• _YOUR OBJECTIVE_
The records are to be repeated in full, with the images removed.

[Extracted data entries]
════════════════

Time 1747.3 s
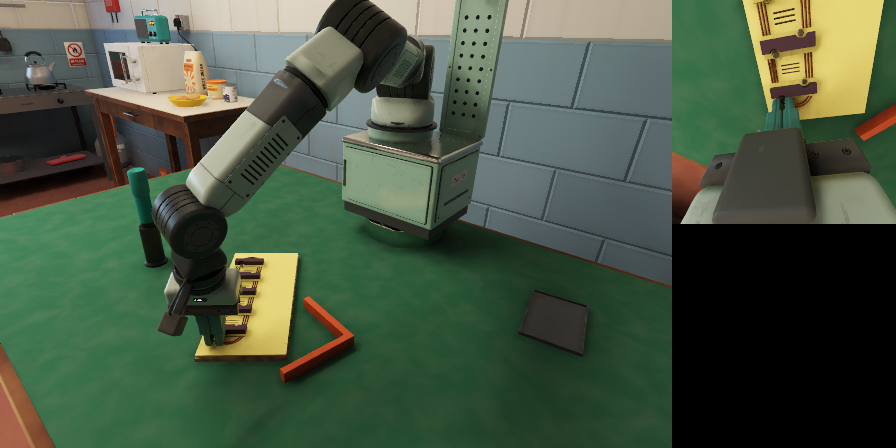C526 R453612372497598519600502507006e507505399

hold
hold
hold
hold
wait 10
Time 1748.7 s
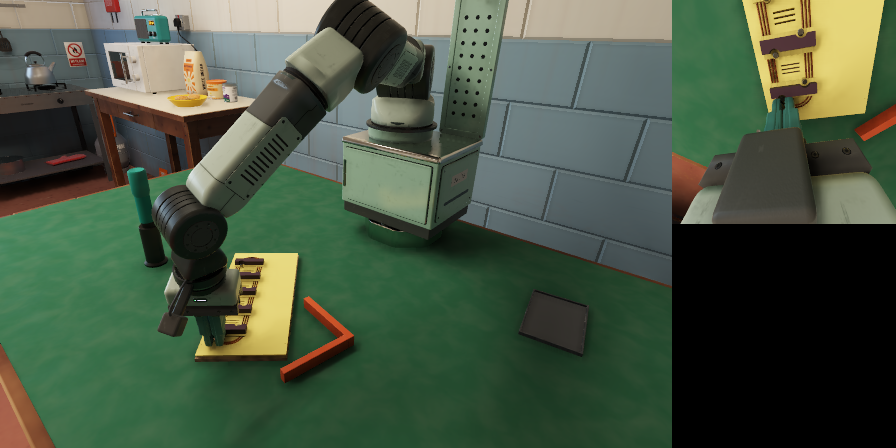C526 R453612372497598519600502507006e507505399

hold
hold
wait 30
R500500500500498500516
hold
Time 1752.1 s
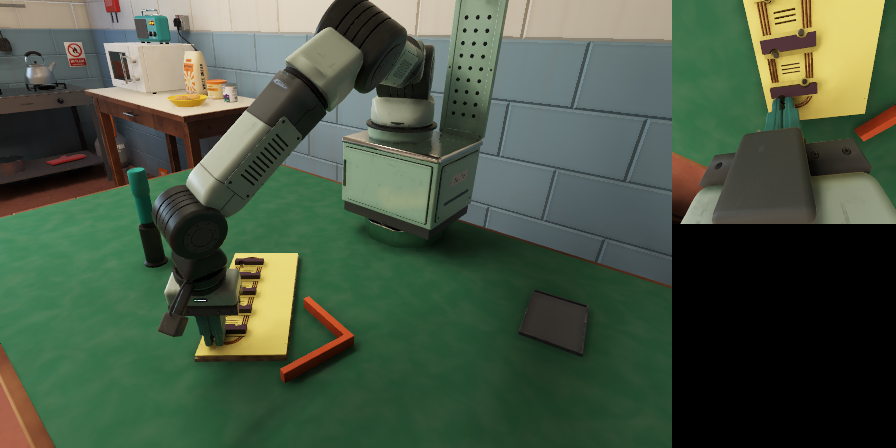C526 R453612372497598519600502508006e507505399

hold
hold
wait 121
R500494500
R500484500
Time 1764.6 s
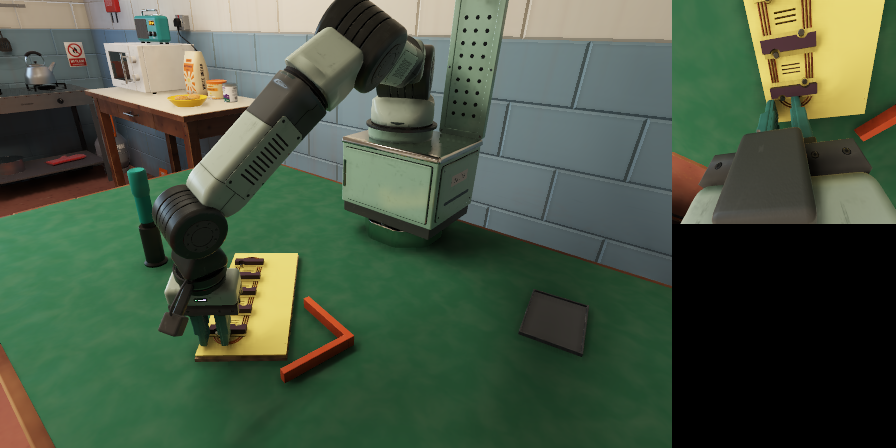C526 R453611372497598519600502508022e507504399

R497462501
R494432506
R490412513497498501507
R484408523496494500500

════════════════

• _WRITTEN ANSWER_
Time 1747.3 s
C526 R453612372497598519600502507006e507505399

hold
hold
hold
hold
wait 10
Time 1748.7 s
C526 R453612372497598519600502507006e507505399

hold
hold
wait 30
R500500500500498500516
hold
Time 1752.1 s
C526 R453612372497598519600502508006e507505399

hold
hold
wait 121
R500494500
R500484500
Time 1764.6 s
C526 R453611372497598519600502508022e507504399

R497462501
R494432506
R490412513497498501507
R484408523496494500500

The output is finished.